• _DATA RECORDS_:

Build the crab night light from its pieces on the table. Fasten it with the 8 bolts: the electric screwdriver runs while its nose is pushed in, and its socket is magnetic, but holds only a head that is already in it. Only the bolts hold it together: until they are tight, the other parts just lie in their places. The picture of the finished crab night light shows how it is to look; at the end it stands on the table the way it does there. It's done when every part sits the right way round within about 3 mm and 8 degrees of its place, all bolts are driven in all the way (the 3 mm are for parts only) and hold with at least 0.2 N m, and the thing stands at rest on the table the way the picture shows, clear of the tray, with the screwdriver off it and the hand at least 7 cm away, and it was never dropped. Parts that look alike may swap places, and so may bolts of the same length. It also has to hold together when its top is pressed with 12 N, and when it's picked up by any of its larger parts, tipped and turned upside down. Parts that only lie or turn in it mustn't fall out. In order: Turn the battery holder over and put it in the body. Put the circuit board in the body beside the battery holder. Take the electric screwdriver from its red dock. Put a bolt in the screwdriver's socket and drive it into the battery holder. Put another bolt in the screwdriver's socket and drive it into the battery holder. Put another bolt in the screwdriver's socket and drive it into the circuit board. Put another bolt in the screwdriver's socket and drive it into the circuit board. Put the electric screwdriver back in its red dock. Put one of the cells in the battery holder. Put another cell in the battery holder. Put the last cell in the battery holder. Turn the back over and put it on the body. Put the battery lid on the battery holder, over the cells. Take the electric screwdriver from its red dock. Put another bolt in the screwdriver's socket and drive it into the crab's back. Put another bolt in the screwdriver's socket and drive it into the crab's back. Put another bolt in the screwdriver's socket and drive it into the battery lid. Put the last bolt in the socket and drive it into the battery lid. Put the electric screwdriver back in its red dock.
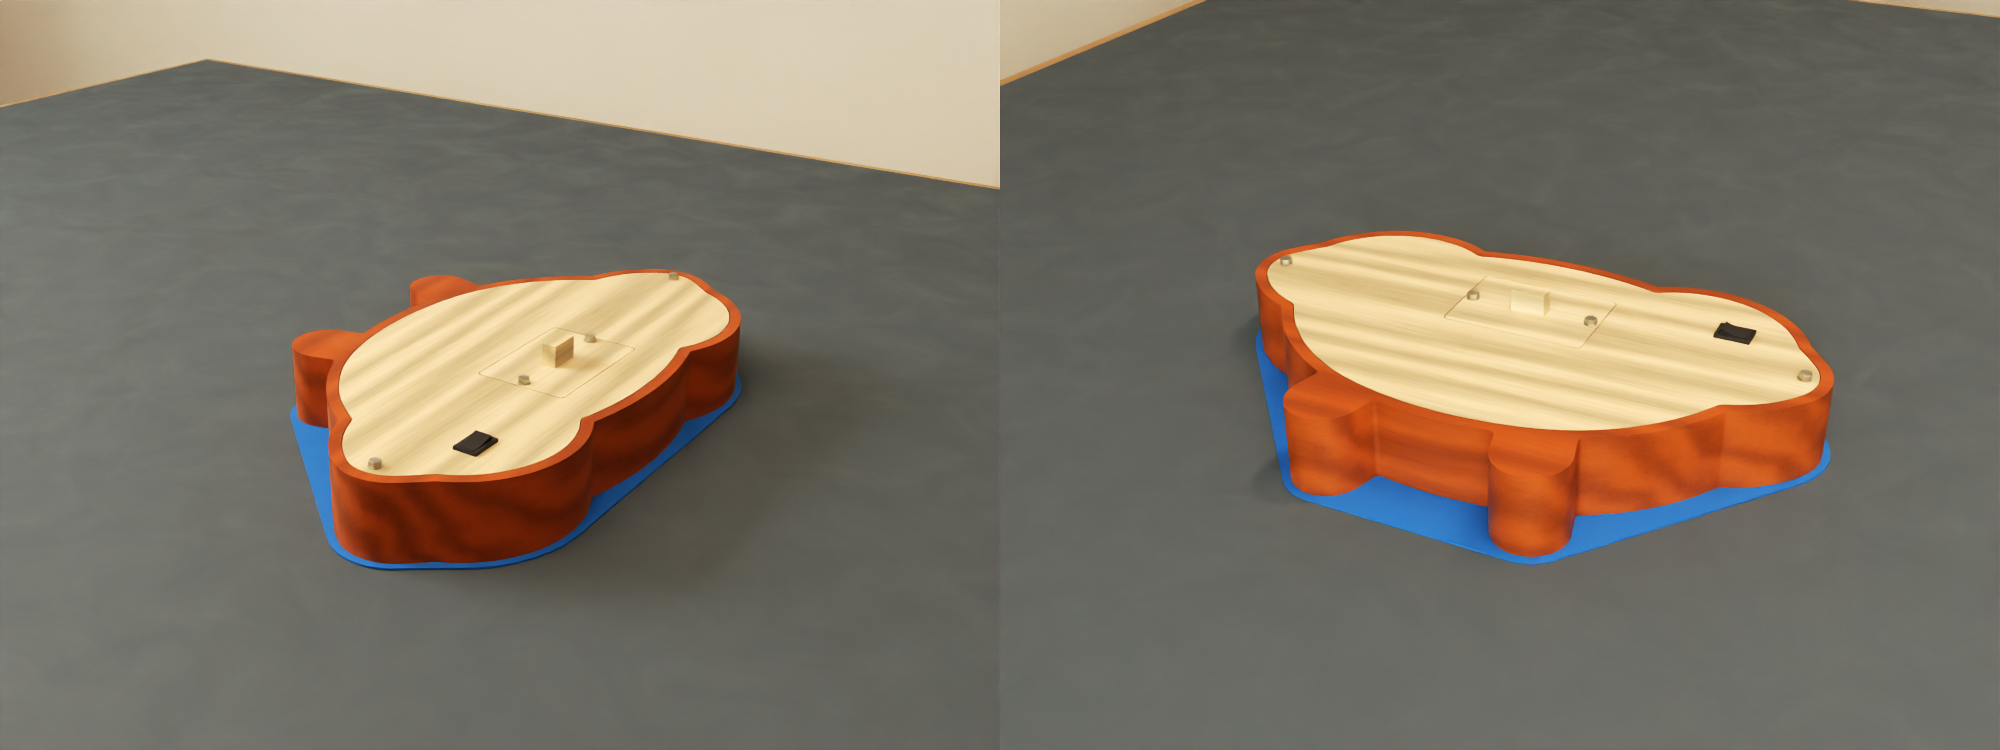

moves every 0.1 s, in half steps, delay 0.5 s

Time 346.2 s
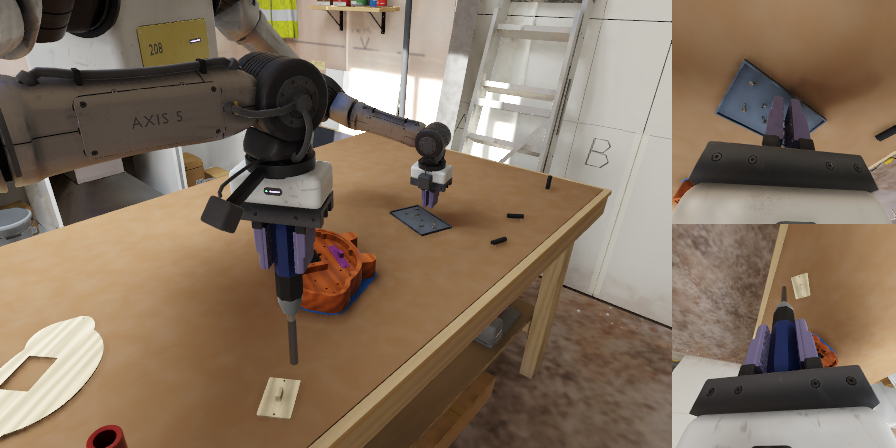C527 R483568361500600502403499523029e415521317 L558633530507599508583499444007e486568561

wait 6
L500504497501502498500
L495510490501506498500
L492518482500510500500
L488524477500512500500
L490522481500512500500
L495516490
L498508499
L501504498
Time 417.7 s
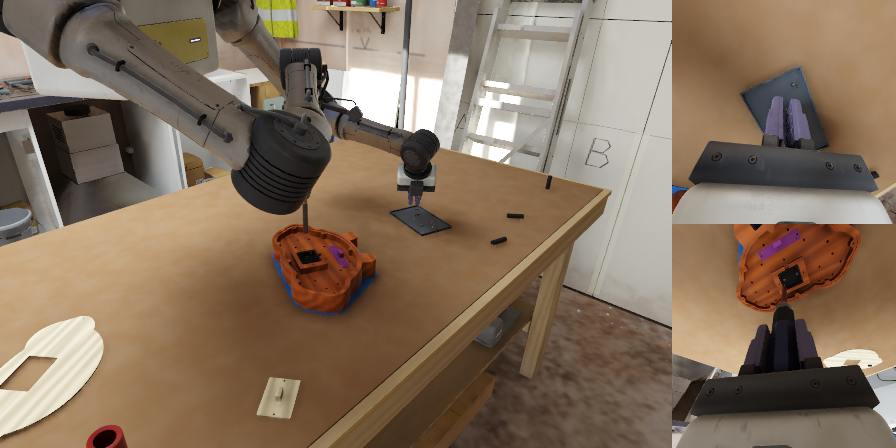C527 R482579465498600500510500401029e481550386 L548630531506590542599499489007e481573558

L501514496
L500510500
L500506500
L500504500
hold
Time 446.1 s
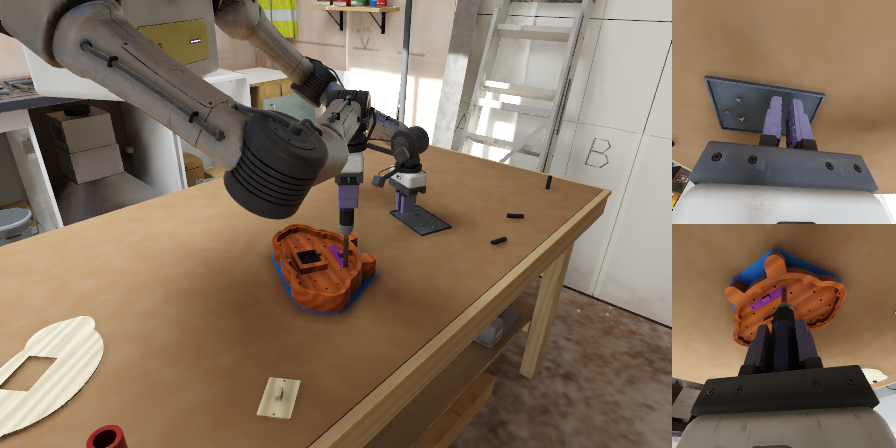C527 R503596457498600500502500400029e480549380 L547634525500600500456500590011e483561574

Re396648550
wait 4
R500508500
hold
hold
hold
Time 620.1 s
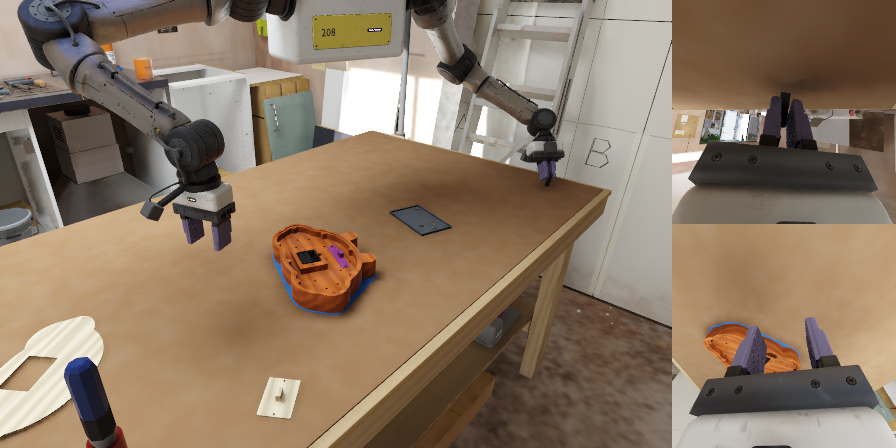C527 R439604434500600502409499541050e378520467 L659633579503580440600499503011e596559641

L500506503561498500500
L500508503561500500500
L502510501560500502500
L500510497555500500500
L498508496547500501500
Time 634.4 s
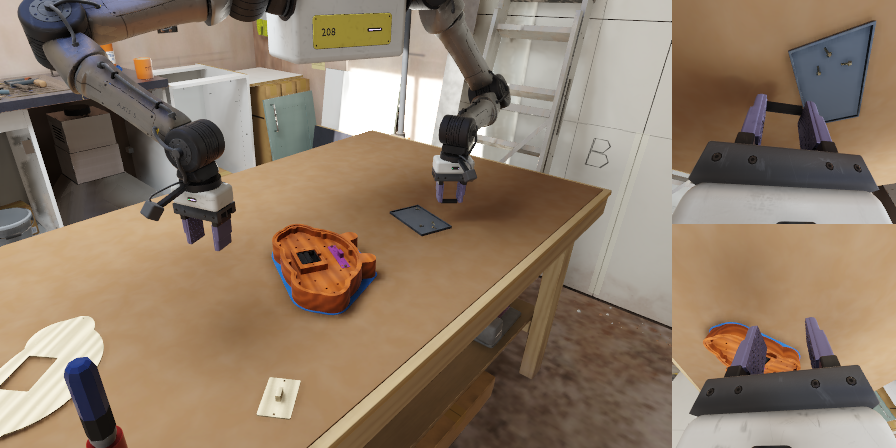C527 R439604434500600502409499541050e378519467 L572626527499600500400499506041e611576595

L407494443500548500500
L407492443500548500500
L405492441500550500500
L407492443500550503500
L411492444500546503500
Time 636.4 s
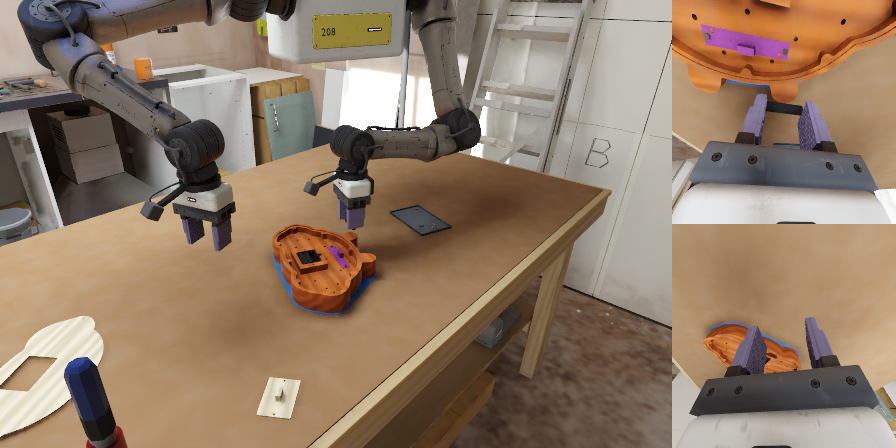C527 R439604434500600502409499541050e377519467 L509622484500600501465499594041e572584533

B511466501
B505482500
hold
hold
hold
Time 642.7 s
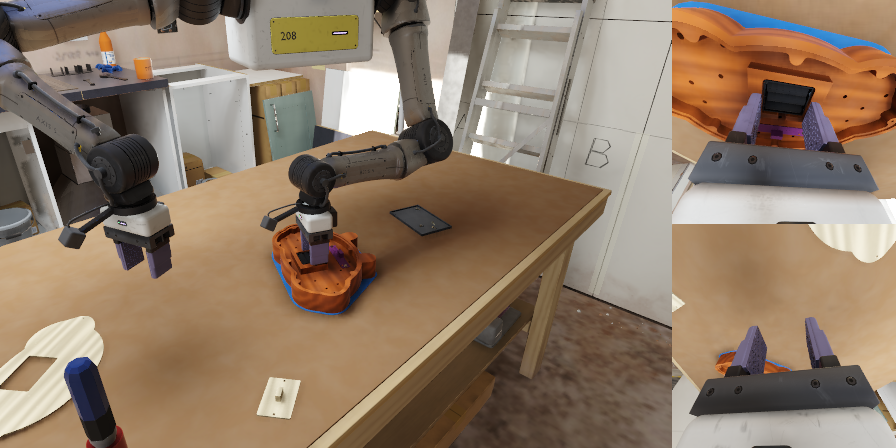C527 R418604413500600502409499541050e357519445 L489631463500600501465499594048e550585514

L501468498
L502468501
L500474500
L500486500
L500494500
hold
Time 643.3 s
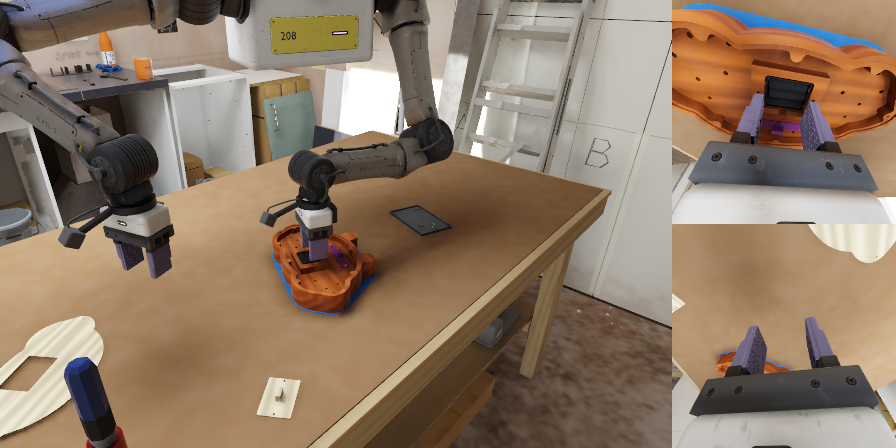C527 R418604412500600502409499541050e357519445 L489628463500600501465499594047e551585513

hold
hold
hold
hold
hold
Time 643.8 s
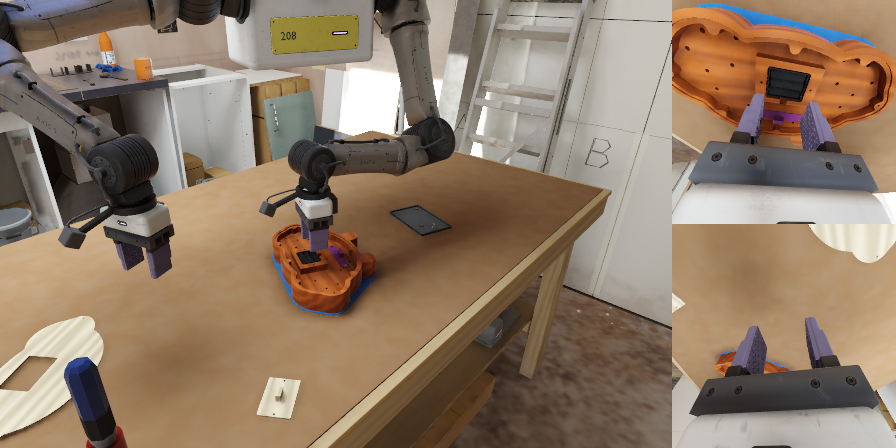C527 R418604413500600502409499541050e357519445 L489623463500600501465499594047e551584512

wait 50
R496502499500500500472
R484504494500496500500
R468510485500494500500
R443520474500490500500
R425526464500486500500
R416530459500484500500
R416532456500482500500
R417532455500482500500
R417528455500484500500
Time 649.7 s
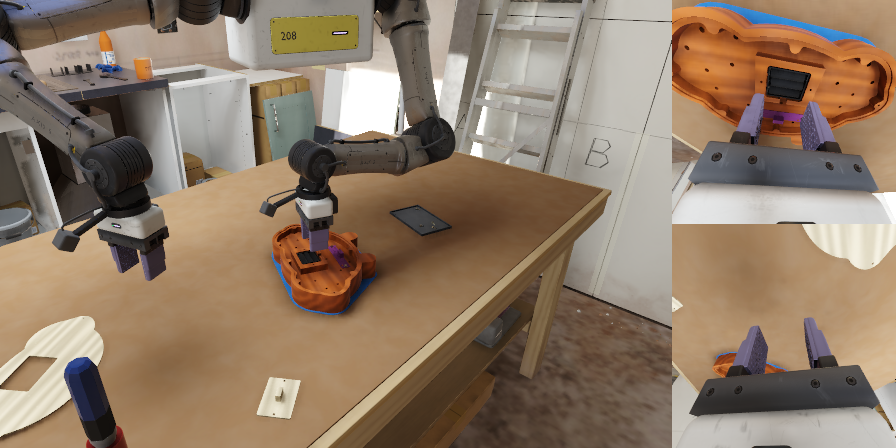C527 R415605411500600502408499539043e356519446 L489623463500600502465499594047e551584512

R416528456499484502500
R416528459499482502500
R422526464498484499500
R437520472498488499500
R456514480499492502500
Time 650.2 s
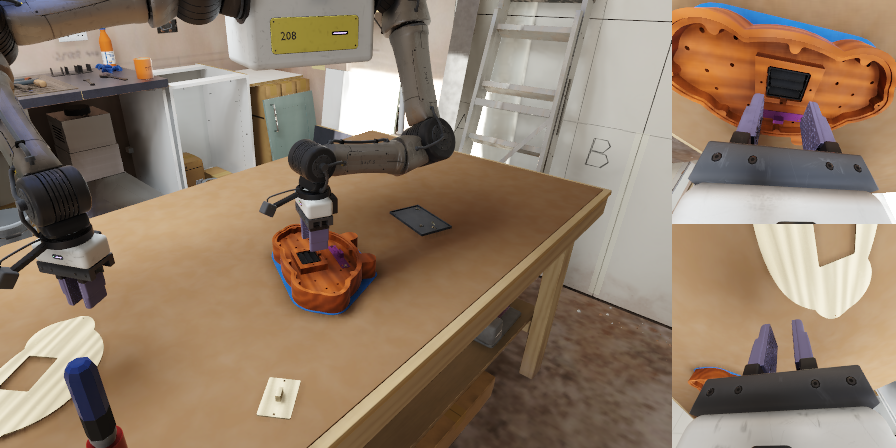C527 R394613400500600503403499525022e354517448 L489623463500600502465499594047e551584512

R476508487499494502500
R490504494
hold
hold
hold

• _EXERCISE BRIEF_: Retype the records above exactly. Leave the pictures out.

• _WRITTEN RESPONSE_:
Build the crab night light from its pieces on the table. Fasten it with the 8 bolts: the electric screwdriver runs while its nose is pushed in, and its socket is magnetic, but holds only a head that is already in it. Only the bolts hold it together: until they are tight, the other parts just lie in their places. The picture of the finished crab night light shows how it is to look; at the end it stands on the table the way it does there. It's done when every part sits the right way round within about 3 mm and 8 degrees of its place, all bolts are driven in all the way (the 3 mm are for parts only) and hold with at least 0.2 N m, and the thing stands at rest on the table the way the picture shows, clear of the tray, with the screwdriver off it and the hand at least 7 cm away, and it was never dropped. Parts that look alike may swap places, and so may bolts of the same length. It also has to hold together when its top is pressed with 12 N, and when it's picked up by any of its larger parts, tipped and turned upside down. Parts that only lie or turn in it mustn't fall out. In order: Turn the battery holder over and put it in the body. Put the circuit board in the body beside the battery holder. Take the electric screwdriver from its red dock. Put a bolt in the screwdriver's socket and drive it into the battery holder. Put another bolt in the screwdriver's socket and drive it into the battery holder. Put another bolt in the screwdriver's socket and drive it into the circuit board. Put another bolt in the screwdriver's socket and drive it into the circuit board. Put the electric screwdriver back in its red dock. Put one of the cells in the battery holder. Put another cell in the battery holder. Put the last cell in the battery holder. Turn the back over and put it on the body. Put the battery lid on the battery holder, over the cells. Take the electric screwdriver from its red dock. Put another bolt in the screwdriver's socket and drive it into the crab's back. Put another bolt in the screwdriver's socket and drive it into the crab's back. Put another bolt in the screwdriver's socket and drive it into the battery lid. Put the last bolt in the socket and drive it into the battery lid. Put the electric screwdriver back in its red dock.

moves every 0.1 s, in half steps, delay 0.5 s

Time 346.2 s
C527 R483568361500600502403499523029e415521317 L558633530507599508583499444007e486568561

wait 6
L500504497501502498500
L495510490501506498500
L492518482500510500500
L488524477500512500500
L490522481500512500500
L495516490
L498508499
L501504498
Time 417.7 s
C527 R482579465498600500510500401029e481550386 L548630531506590542599499489007e481573558

L501514496
L500510500
L500506500
L500504500
hold
Time 446.1 s
C527 R503596457498600500502500400029e480549380 L547634525500600500456500590011e483561574

Re396648550
wait 4
R500508500
hold
hold
hold
Time 620.1 s
C527 R439604434500600502409499541050e378520467 L659633579503580440600499503011e596559641

L500506503561498500500
L500508503561500500500
L502510501560500502500
L500510497555500500500
L498508496547500501500
Time 634.4 s
C527 R439604434500600502409499541050e378519467 L572626527499600500400499506041e611576595

L407494443500548500500
L407492443500548500500
L405492441500550500500
L407492443500550503500
L411492444500546503500
Time 636.4 s
C527 R439604434500600502409499541050e377519467 L509622484500600501465499594041e572584533

B511466501
B505482500
hold
hold
hold
Time 642.7 s
C527 R418604413500600502409499541050e357519445 L489631463500600501465499594048e550585514

L501468498
L502468501
L500474500
L500486500
L500494500
hold
Time 643.3 s
C527 R418604412500600502409499541050e357519445 L489628463500600501465499594047e551585513

hold
hold
hold
hold
hold
Time 643.8 s
C527 R418604413500600502409499541050e357519445 L489623463500600501465499594047e551584512

wait 50
R496502499500500500472
R484504494500496500500
R468510485500494500500
R443520474500490500500
R425526464500486500500
R416530459500484500500
R416532456500482500500
R417532455500482500500
R417528455500484500500
Time 649.7 s
C527 R415605411500600502408499539043e356519446 L489623463500600502465499594047e551584512

R416528456499484502500
R416528459499482502500
R422526464498484499500
R437520472498488499500
R456514480499492502500
Time 650.2 s
C527 R394613400500600503403499525022e354517448 L489623463500600502465499594047e551584512

R476508487499494502500
R490504494
hold
hold
hold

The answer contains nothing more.